Changing Web Content Consumption Patterns

By Bob | Apr 13, 2008

Just as everyone online starts to figure out how to create really cool web content mashups, the web is taking off in a whole new direction. Websites like Indeed.com that aggregate content from other sites that will let them (Craigslist won’t) have been all the rage for the last few years.

This has been due in part to the fact that search engines like Google, while they are much better than they were a few years ago, lack the ability to organize information in ways that satisfy entrepreneurs like myself.

The initial backlash against this movement toward aggregation of content was based on pre-web notions of content ownership. While some of these notions are a bit draconian (i.e. laws that could potentially outlaw individuals from xeroxing a page from a book vs. buying the whole book), they also serve to protect us from those who seek to the content of others and then re-publish it (for profit or personal gain) without crediting the content creator in full or at all. On several occasions I’ve called out other bloggers (including a few who had way more readers than I) for copying my content and essentially taking 100% credit for my words. In short, changing one or two words in an article and then slapping your name to it doesn’t make it yours.

A part of the problem is that publishers, large and small, can’t be everywhere all the time. On top of this, the volume of content online and the distribution channels for it are proliferating at a faster rate than ever before. This represents both a challenge and an opportunity. I’ll talk about the challenge and reserve the opportunity for a future post.

The challenge presents itself as the proverbial fork in the road for us:

The first path is to continue thinking about the web as a one on one theater. In this way, we are thinking about how we write to the people who visit our website. We are not considering what happens if someone picks up our content and the changes it or re-publishes it elsewhere. We can continue to fight the offenders and send them cease and desist letters until we run out of time to be creative at all.

The second path, and the one that I think is better, is to start thinking about the web as an echo chamber for us to use to start discussions that may continue on beyond our immediate audience. In this model of the web, individual publishers are still creating content publicly, but they are doing so in such a way that the conversation evolves along the way.
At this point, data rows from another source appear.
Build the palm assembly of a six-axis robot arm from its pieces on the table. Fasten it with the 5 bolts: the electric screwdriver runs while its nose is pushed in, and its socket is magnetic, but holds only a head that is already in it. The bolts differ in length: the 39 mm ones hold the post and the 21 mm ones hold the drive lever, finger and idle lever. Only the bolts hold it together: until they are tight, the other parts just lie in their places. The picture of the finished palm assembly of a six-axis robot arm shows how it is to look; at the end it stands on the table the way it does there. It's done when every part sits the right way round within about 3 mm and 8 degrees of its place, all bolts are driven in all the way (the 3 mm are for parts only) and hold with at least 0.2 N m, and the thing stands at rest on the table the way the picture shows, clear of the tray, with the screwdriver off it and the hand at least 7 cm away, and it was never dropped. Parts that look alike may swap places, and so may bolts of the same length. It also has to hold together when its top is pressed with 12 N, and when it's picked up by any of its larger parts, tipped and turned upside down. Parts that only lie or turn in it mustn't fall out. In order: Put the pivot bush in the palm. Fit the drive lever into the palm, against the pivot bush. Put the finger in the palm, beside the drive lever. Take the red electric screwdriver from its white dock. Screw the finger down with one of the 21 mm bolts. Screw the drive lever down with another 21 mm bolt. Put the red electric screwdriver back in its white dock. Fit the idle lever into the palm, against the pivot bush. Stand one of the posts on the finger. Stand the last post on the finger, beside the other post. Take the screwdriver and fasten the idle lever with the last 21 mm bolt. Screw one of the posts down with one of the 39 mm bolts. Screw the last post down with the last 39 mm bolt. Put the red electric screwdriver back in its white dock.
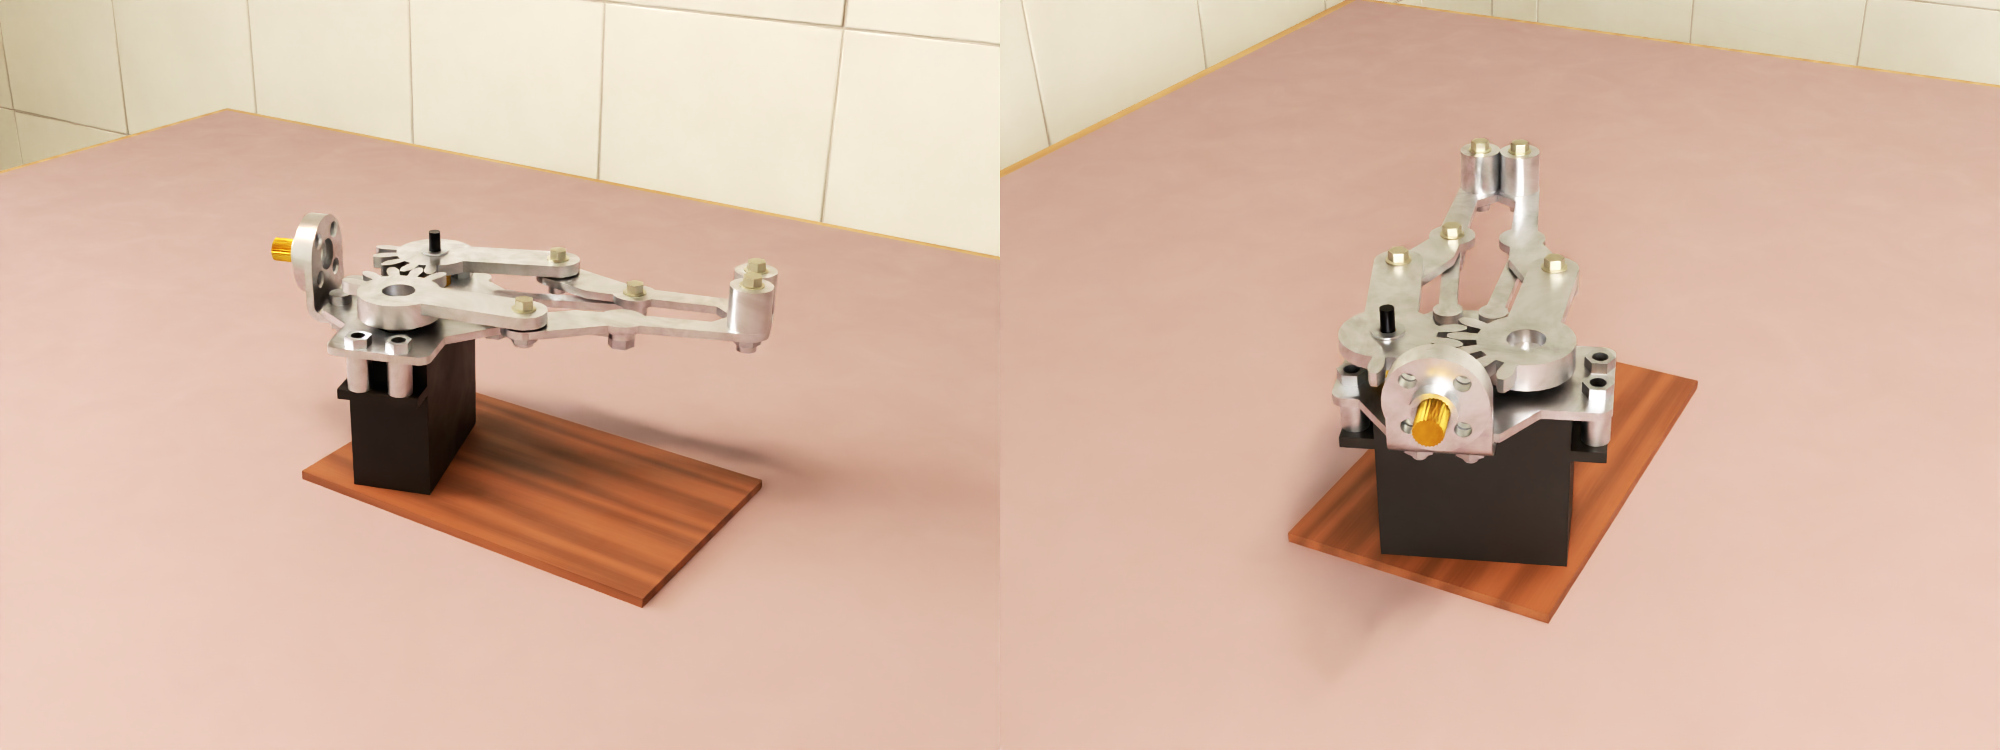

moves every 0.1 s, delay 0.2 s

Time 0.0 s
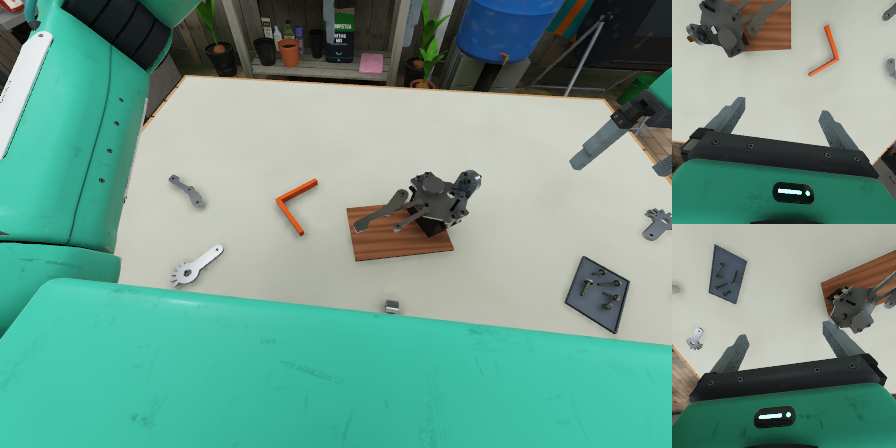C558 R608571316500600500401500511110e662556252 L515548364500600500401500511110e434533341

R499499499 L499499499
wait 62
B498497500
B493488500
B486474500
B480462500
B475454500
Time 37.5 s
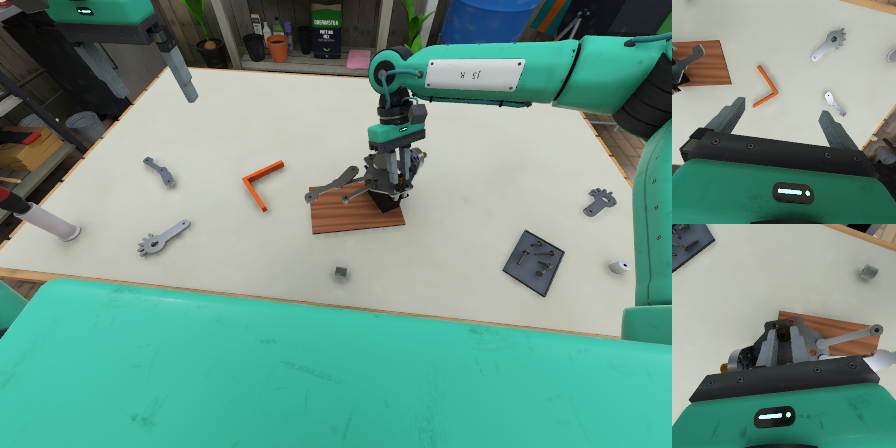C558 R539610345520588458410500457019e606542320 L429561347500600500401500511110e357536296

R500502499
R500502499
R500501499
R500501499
The difference is that the content creator expects, rather than frets, that the message will be modified.

While it may seem like the messengers on down the line may be taking advantage of the initial content provider, appearances may be a bit deceiving. The messengers who are borrowing content are in effect becoming distribution channels in their own right without even realizing it.

For example, if you copied a page out of a book for a research paper and then paraphrased it in an essay that you wrote then you probably talked about what you read with someone later. You might have even gone back to that initial source later, but for future content. The same applies to blogs.

What this means for publishers, myself included, is that we need to be thinking about the different sorts of permutations that our content may undergo after it leaves our immediate audiences. I say this with caution, largely because I want to underscore that once you go down the second path that I’m recommending today, because you may find that you are going to want to throw out quite a few of your ways.

I have lived this second path for a little over a year now, and I can definitely say that it has changed my perspective and my business. I was able to transform how I did business before and have to admit that I do not want to go back.